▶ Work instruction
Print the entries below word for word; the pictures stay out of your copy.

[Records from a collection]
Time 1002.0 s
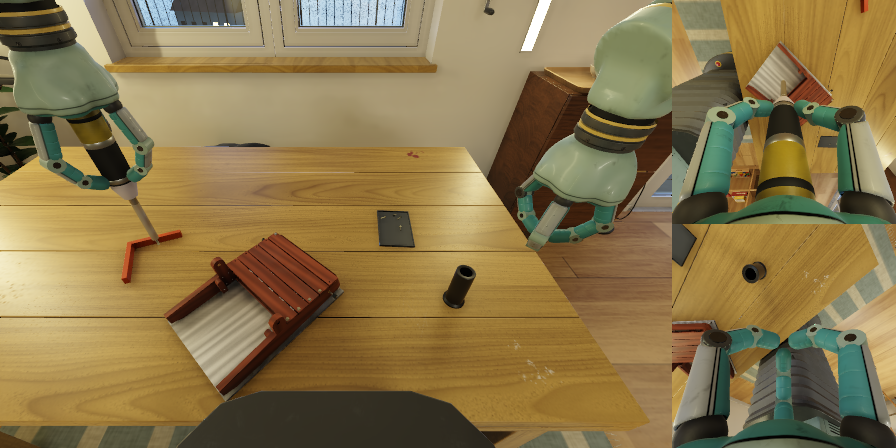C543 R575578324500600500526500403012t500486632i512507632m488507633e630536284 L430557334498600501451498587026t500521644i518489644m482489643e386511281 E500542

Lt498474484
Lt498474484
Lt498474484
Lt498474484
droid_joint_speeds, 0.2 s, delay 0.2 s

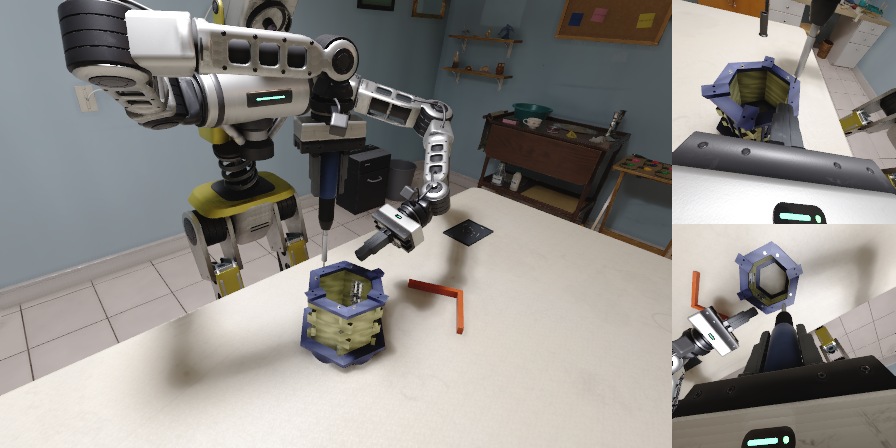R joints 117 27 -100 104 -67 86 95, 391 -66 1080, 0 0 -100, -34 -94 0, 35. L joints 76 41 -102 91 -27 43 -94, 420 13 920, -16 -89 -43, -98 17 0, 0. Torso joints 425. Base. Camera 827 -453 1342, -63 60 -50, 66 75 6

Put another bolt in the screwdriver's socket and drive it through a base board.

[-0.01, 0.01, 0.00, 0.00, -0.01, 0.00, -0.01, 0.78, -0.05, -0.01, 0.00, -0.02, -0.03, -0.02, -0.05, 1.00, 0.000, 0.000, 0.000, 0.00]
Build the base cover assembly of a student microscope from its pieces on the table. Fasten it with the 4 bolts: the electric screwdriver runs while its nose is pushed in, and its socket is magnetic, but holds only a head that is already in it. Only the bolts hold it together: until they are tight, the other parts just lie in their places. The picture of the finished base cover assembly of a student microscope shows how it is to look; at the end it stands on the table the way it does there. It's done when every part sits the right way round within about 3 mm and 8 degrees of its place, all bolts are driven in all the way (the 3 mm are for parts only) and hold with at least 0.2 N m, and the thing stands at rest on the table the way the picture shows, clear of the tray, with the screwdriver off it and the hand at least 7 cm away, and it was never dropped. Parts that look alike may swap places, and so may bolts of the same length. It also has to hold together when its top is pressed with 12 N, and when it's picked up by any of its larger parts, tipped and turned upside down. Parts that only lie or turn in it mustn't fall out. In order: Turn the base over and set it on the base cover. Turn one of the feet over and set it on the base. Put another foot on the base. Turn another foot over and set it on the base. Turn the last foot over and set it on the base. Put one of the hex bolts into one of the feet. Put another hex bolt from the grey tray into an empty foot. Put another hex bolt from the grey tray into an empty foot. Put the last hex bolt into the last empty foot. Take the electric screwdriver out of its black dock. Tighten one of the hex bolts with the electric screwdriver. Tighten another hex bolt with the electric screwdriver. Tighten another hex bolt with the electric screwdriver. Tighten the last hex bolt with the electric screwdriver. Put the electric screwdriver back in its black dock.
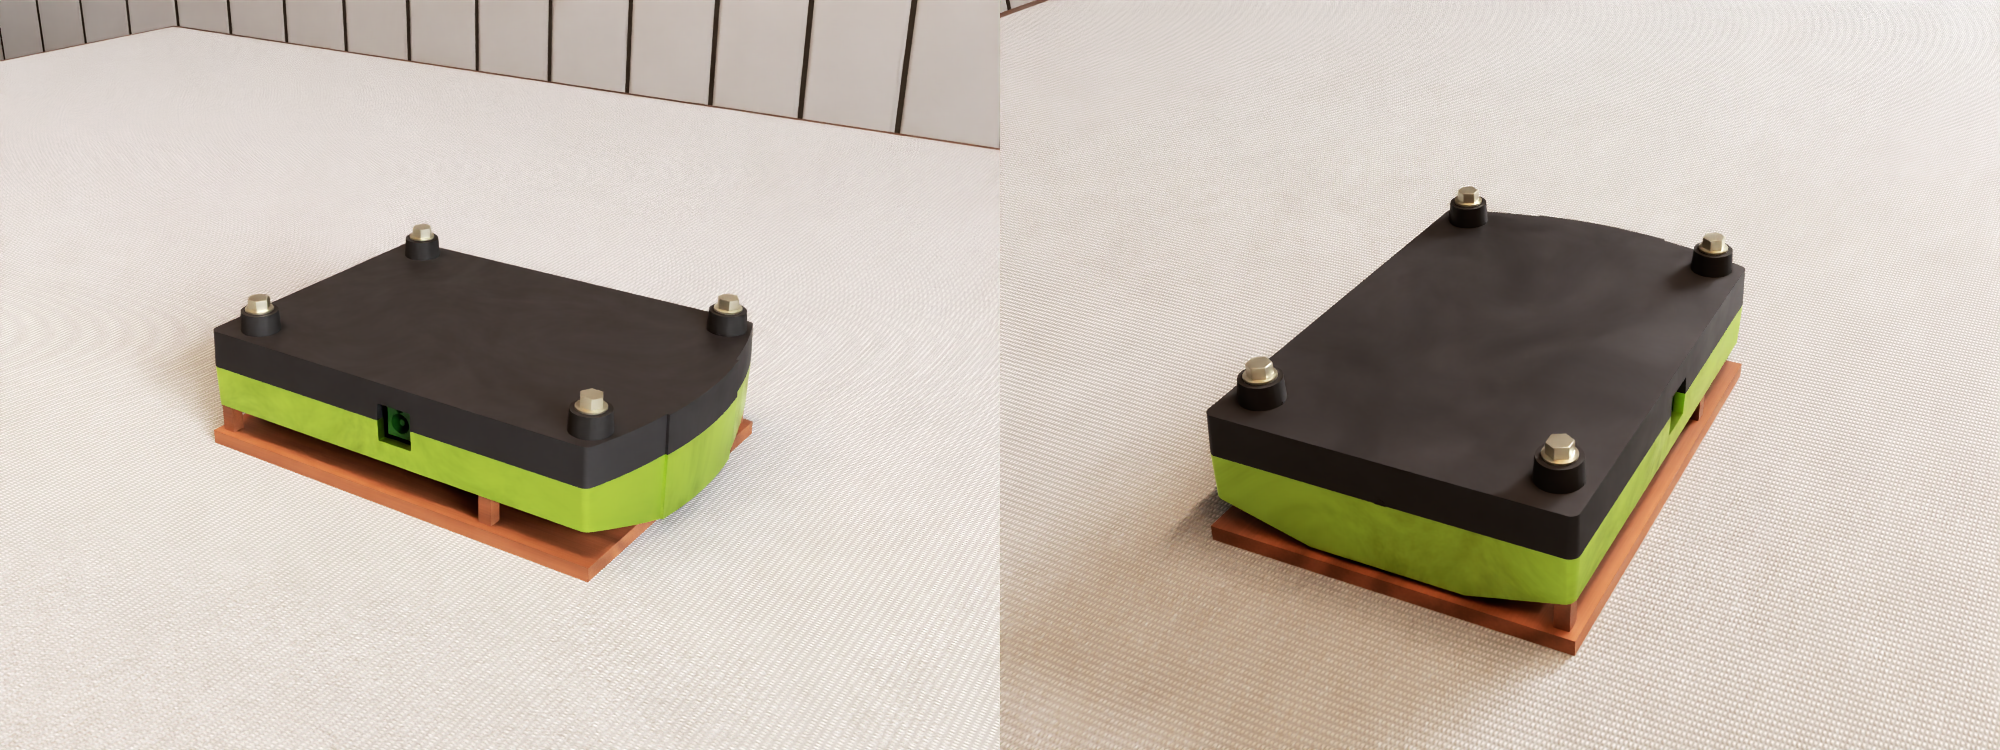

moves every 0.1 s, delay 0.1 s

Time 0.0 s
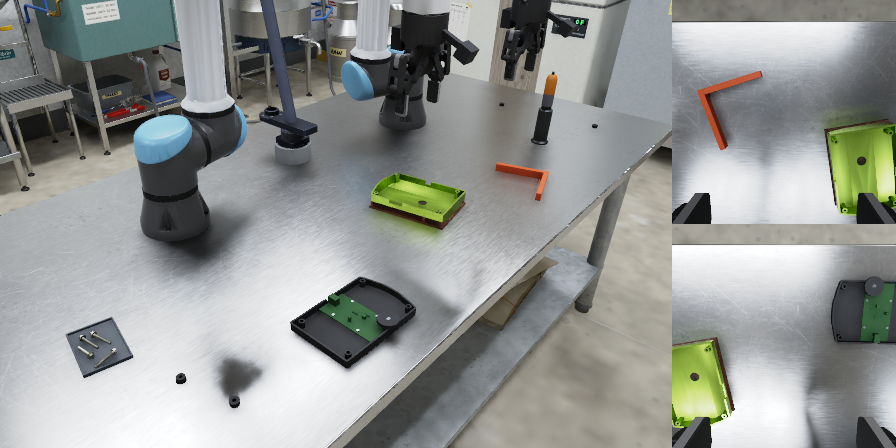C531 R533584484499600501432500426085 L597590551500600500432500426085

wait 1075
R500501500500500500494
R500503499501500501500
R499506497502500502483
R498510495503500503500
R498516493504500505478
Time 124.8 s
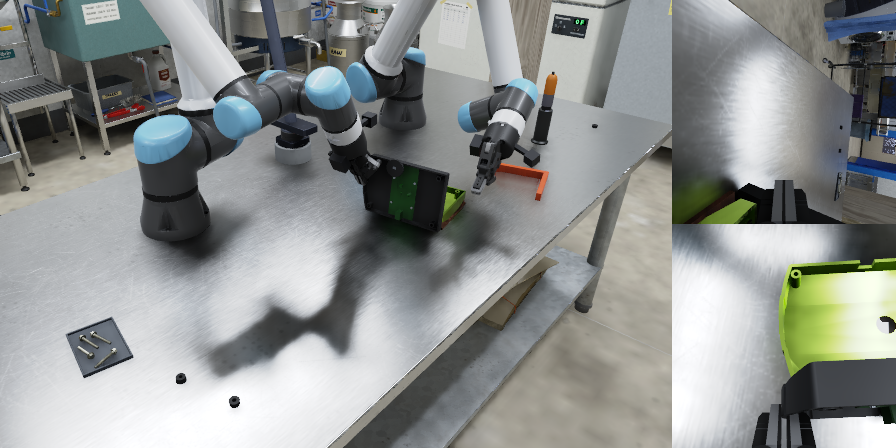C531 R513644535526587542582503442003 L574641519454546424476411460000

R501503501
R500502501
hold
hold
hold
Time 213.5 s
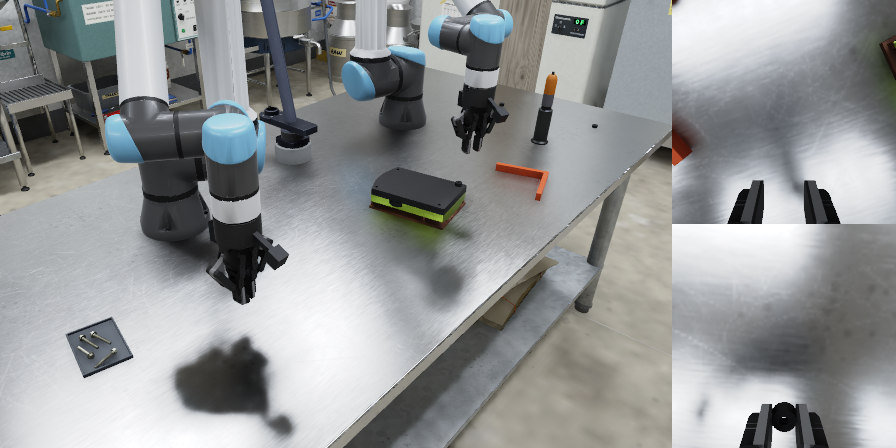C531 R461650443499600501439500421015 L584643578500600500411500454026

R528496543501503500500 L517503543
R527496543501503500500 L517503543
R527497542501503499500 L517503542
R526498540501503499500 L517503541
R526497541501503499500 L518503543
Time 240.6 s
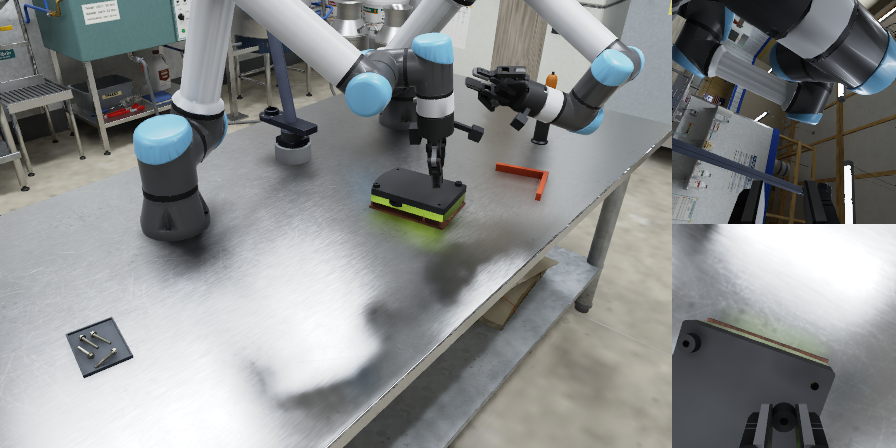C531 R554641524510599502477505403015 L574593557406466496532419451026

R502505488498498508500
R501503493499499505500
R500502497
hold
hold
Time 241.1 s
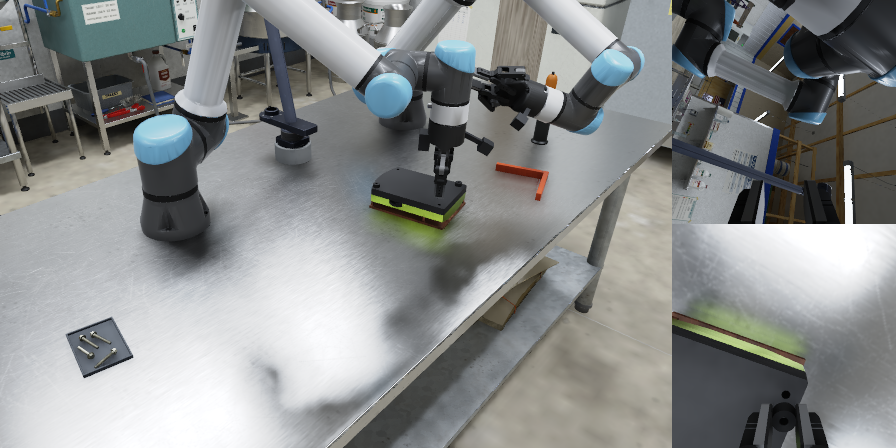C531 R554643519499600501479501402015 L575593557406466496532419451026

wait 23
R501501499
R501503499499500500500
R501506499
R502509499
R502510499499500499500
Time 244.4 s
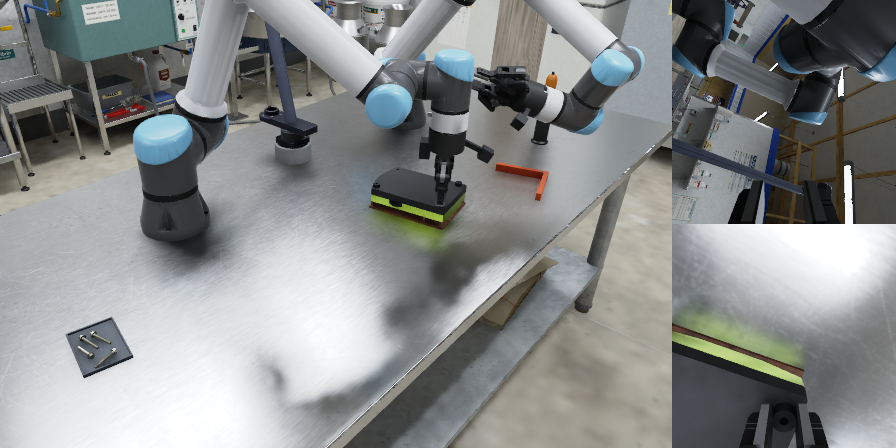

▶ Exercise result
Time 1002.0 s
C543 R575578324500600500526500403012t500486632i512507632m488507633e630536284 L430557334498600501451498587026t500521644i518489644m482489643e386511281 E500542

Lt498474484
Lt498474484
Lt498474484
Lt498474484
droid_joint_speeds, 0.2 s, delay 0.2 s

R joints 117 27 -100 104 -67 86 95, 391 -66 1080, 0 0 -100, -34 -94 0, 35. L joints 76 41 -102 91 -27 43 -94, 420 13 920, -16 -89 -43, -98 17 0, 0. Torso joints 425. Base. Camera 827 -453 1342, -63 60 -50, 66 75 6

Put another bolt in the screwdriver's socket and drive it through a base board.

[-0.01, 0.01, 0.00, 0.00, -0.01, 0.00, -0.01, 0.78, -0.05, -0.01, 0.00, -0.02, -0.03, -0.02, -0.05, 1.00, 0.000, 0.000, 0.000, 0.00]
Build the base cover assembly of a student microscope from its pieces on the table. Fasten it with the 4 bolts: the electric screwdriver runs while its nose is pushed in, and its socket is magnetic, but holds only a head that is already in it. Only the bolts hold it together: until they are tight, the other parts just lie in their places. The picture of the finished base cover assembly of a student microscope shows how it is to look; at the end it stands on the table the way it does there. It's done when every part sits the right way round within about 3 mm and 8 degrees of its place, all bolts are driven in all the way (the 3 mm are for parts only) and hold with at least 0.2 N m, and the thing stands at rest on the table the way the picture shows, clear of the tray, with the screwdriver off it and the hand at least 7 cm away, and it was never dropped. Parts that look alike may swap places, and so may bolts of the same length. It also has to hold together when its top is pressed with 12 N, and when it's picked up by any of its larger parts, tipped and turned upside down. Parts that only lie or turn in it mustn't fall out. In order: Turn the base over and set it on the base cover. Turn one of the feet over and set it on the base. Put another foot on the base. Turn another foot over and set it on the base. Turn the last foot over and set it on the base. Put one of the hex bolts into one of the feet. Put another hex bolt from the grey tray into an empty foot. Put another hex bolt from the grey tray into an empty foot. Put the last hex bolt into the last empty foot. Take the electric screwdriver out of its black dock. Tighten one of the hex bolts with the electric screwdriver. Tighten another hex bolt with the electric screwdriver. Tighten another hex bolt with the electric screwdriver. Tighten the last hex bolt with the electric screwdriver. Put the electric screwdriver back in its black dock.

moves every 0.1 s, delay 0.1 s

Time 0.0 s
C531 R533584484499600501432500426085 L597590551500600500432500426085

wait 1075
R500501500500500500494
R500503499501500501500
R499506497502500502483
R498510495503500503500
R498516493504500505478
Time 124.8 s
C531 R513644535526587542582503442003 L574641519454546424476411460000

R501503501
R500502501
hold
hold
hold
Time 213.5 s
C531 R461650443499600501439500421015 L584643578500600500411500454026

R528496543501503500500 L517503543
R527496543501503500500 L517503543
R527497542501503499500 L517503542
R526498540501503499500 L517503541
R526497541501503499500 L518503543
Time 240.6 s
C531 R554641524510599502477505403015 L574593557406466496532419451026

R502505488498498508500
R501503493499499505500
R500502497
hold
hold
Time 241.1 s
C531 R554643519499600501479501402015 L575593557406466496532419451026

wait 23
R501501499
R501503499499500500500
R501506499
R502509499
R502510499499500499500
Time 244.4 s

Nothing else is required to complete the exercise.